Fentanyl Border Seizures Continue to Break Records in 2022

Fentanyl seizures at the US border with Mexico continued to increase in 2022, with multiple seizures setting various records throughout the year.

“Ten years ago we didn’t even know about fentanyl, and now it’s a national crisis,” U.S. Attorney Randy Grossman said in a news release in August. “The amount of fentanyl we seize at the border is staggering.”

Grossman’s comments came as the Department of Justice revealed that ports of entry in San Diego and Imperial counties in Southern California were at the center of an increase in fentanyl seizures at the border, accounting for around 60% of seizures of the deadly drug in 2022.

However, this increase has been seen in ports across the border, with law enforcement on the Mexican and U.S. side experiencing record meltdowns in 2022. Here are some of the border fentanyl meltdowns that made headlines in 2022.

Rio Grande Valley Sector Border Patrol Chief Patrol Agent Gloria I. Chavez announced earlier this month that Sector Border Patrol agents made the “largest” fentanyl bust. liquid in the history of the United States.

“Fentanyl Bust!!! Extremely proud of our USBP & @NuecesCoSo agents [Nueces County Sheriff’s Office] authorities who worked together, interdicted and seized the largest amount of liquid #fentanyl in US history during a traffic stop in Robstown, TX,” Chavez tweeted.

Police found coconuts that had thousands of fentanyl pills hidden inside.
RGF/News Flash

Chavez detailed the bust in later posts, saying officers found 25 pounds, or three gallons, of liquid fentanyl hidden in a compartment inside a gas tank and that the market value of the seizure was of $1.8 million.

“This lethal amount is enough to kill a population of 5.665 million people, or 2.5 times the size of Houston, Texas,” Chavez added.

Border agents at the Nogales Port of Entry in Arizona seized 1.5 million fentanyl tablets in a single week, according to an announcement by Port Director Michael Humphries earlier this month.

“The pills were blue, multicolored and rainbow,” Humphries said on Twitter.

Humphries said the smugglers tried various ways to hide the pills while crossing the border, including hiding them in gas tanks, floors, doors and vehicle panels.

The same Arizona port that saw more than a million pills in a week picked up the pace on an October weekend, grabbing around 500,000 fentanyl pills in two days.

Containers containing thousands of fentanyl tablets.
In 2022, authorities seized enough fentanyl to kill the entire American population.

Humphries announced on Twitter that port officials stopped three loads of fentanyl on October 22, including a load with 114,800 pills in a dashboard and 297,000 pills hidden in a single car.

Officers were back the next day when they stopped two shipments of fentanyl pills from people smugglers trying to cross the border, including 134,200 pills found in the underbody of a car.

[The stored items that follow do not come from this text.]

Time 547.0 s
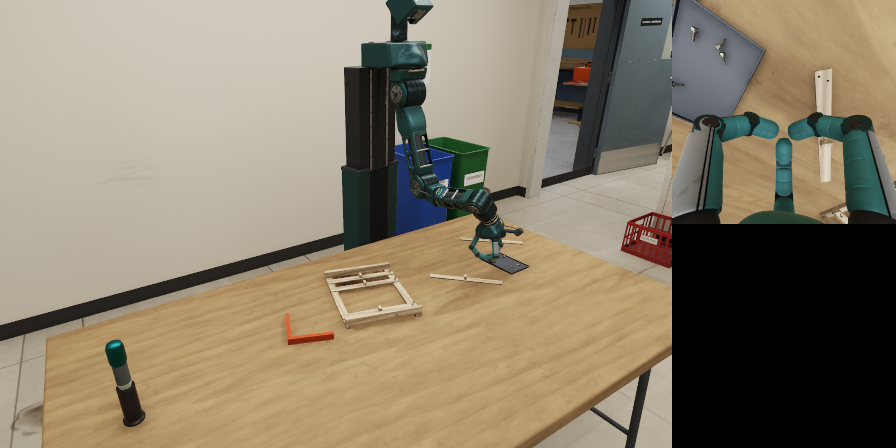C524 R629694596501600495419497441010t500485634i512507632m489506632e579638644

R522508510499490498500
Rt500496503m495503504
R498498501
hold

Immigration and Customs Enforcement announced in October that Carlos Martin Quintana-Arias, a Mexican national, had been sentenced to 108 months in prison after officers made a record seizure of fentanyl and methamphetamine at the port of entrance to Otay Mesa in California.

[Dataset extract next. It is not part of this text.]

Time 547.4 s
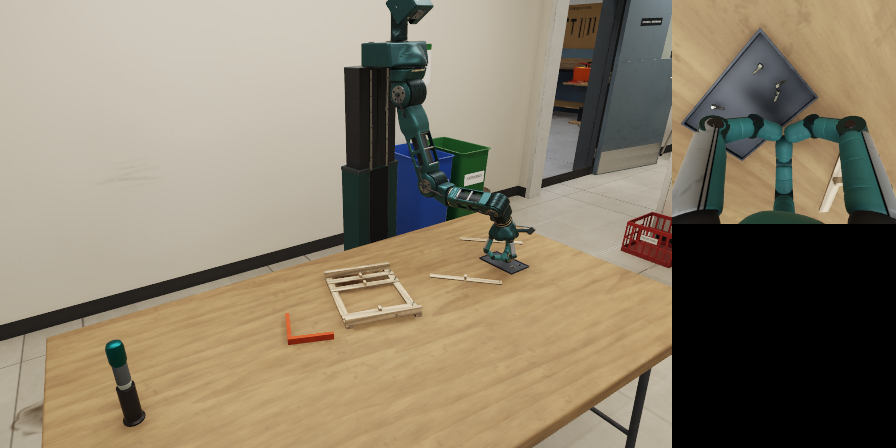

“This was a brazen attempt to smuggle a record amount of deadly narcotics into our country, and as this conviction reflects, those seeking to make a quick profit from smuggling narcotics will be subject to ‘vigorous investigations and prosecutions,’ Chad Plantz, Special Agent in Charge, HSI San Diego, said in an ICE news release announcing the sentencing. “HSI, along with our federal and local partners, is firmly committed to dismantling criminal organizations that blatantly ignore the laws of this nation.”

According to the press release, Quintana-Arias used a commercial trailer to attempt to smuggle 17,584 pounds of methamphetamine and 388.93 pounds of fentanyl across the border, the “largest country in each drug category for women.” calendar years 2021 and 2022 to date”.

“This massive seizure prevented an enormous amount of deadly drugs from saturating our community,” U.S. Attorney Randy Grossman said in the statement. “Thanks to the vigilance of the border agents, this fentanyl did not kill anyone, and this methamphetamine did not destroy a single life.”

Mexican police, conducting a traffic stop in the northern border state of Sonora, found 660 pounds of fentanyl stuffed into coconuts they said were destined for the US border.

Officers stopped the truck traveling on a highway that runs along the Gulf of California. This road eventually leads to the Mexican town of Sonoyta, a border town near Lukeville, Arizona.

Two people have been arrested in connection with the bust.